Be positively involved with vegetables

Attitudes about vegetables are caught rather than taught so it’s important that your children see you eating and enjoying different vegetables. Don’t give food as a reward. A trip to the park, a story or something non-food related is a better treat!

Involve your children

Take your children shopping and get them to help select vegetables. If they prepare, cook and help serve vegetables you may be surprised at how much more they will eat. Getting children involved in the process of growing vegetables can also make them more interested.

Be realistic with your expectations

There are so many different tastes and textures so it is unrealistic to expect your child to like every type of vegetable. However, it is also unlikely that a child won’t like any but it may take some perseverance to find the one they do like.

Go with the flow

Don’t worry whether your children are eating enough, or any, vegetables.
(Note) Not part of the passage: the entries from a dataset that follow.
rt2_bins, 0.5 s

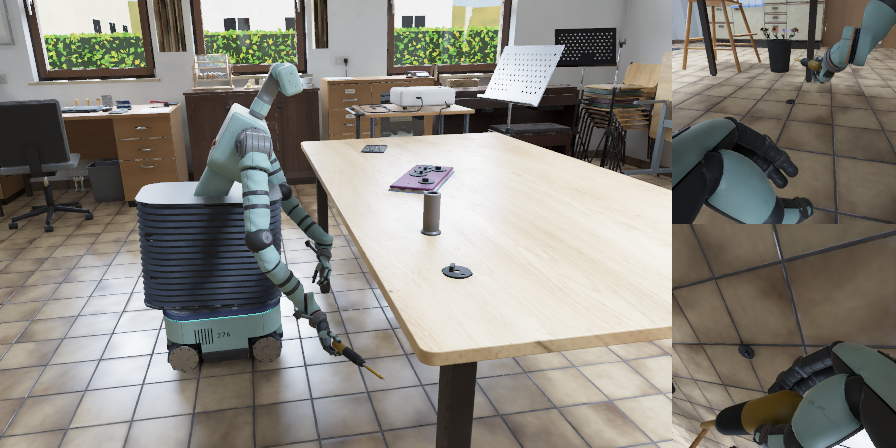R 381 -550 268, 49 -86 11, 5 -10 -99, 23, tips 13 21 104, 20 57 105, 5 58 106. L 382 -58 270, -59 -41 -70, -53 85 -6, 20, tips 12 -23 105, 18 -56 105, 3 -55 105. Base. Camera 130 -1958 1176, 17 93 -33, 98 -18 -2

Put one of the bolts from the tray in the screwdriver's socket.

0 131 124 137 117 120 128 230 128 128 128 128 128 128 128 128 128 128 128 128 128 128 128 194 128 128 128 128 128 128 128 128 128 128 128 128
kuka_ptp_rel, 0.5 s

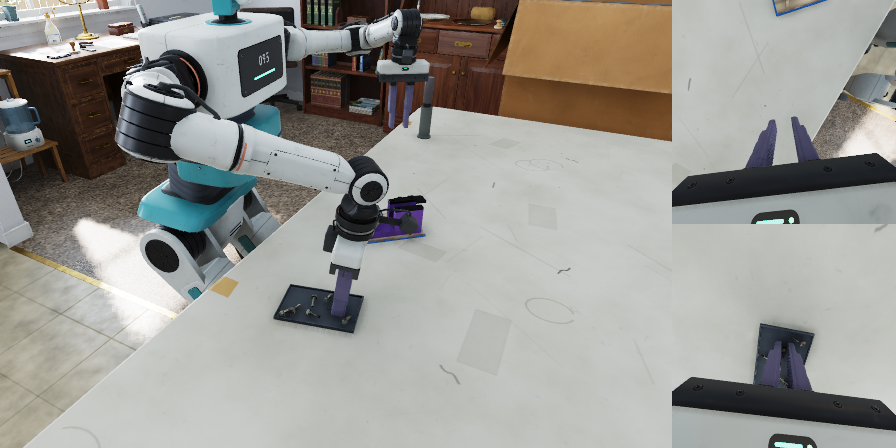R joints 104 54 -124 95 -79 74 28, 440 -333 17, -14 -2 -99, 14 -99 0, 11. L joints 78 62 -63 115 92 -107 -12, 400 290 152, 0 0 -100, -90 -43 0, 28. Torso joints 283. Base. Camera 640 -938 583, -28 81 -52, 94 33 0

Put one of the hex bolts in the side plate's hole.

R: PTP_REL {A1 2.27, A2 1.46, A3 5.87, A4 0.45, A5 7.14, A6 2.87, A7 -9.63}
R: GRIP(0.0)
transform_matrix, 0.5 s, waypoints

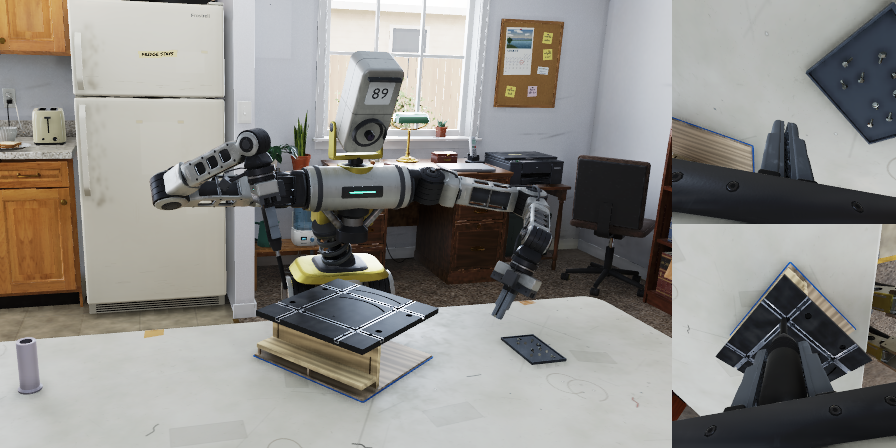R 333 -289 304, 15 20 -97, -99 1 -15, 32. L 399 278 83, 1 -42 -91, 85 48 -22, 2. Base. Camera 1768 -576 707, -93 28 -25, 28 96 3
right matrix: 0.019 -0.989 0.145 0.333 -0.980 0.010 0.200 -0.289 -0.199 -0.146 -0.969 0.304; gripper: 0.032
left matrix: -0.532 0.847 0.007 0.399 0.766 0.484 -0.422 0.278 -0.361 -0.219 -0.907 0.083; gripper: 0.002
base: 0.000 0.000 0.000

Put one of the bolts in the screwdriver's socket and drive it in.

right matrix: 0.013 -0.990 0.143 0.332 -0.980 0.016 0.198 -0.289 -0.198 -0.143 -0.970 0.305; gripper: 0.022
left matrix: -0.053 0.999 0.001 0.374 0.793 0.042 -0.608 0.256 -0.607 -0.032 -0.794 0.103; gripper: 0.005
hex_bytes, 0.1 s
Just ‘go with the flow’ but regularly offer vegetables to your family and your child. Eventually your child will eat some. Don’t make a fuss if children leave vegetables, but offer them again at the next meal. Have fun at mealtimes – happy, relaxed children are more receptive to new foods.

Food for whole family

The aim is for your children to eat the same food as the rest of the family. Even if you make strong flavoured or spicy food that your child may not like, still give them a little to expose them to the different flavours. Remember that it can take as many as 10 times to familiarise a child with certain foods before they like it.

Make it easy on yourself

Add a special touch to the meal. Children love eating a face made of salad, or to see their name written with sauce. However, don’t make this the norm. Keep life easy and let vegetables become a natural part of your family’s lifestyle.

Suggestions
  • Serve vegetables raw and cooked. Present them in different ways, such as new cuts or shapes.
  • Offer a wide range of vegetables and introduce new varieties. If a vegetable is rejected, next time serve it differently.
  • Children can be very fussy – even the vegetable’s colour, or it being served on the wrong plate, can be the difference between eating the vegetable or not.
  • Add some carrot or celery to a plate that includes some of the more ‘expected’ foods when serving up TV or after school snacks.
  • Take a bag of baby carrots on a picnic, or pop carrot sticks into their lunchbox.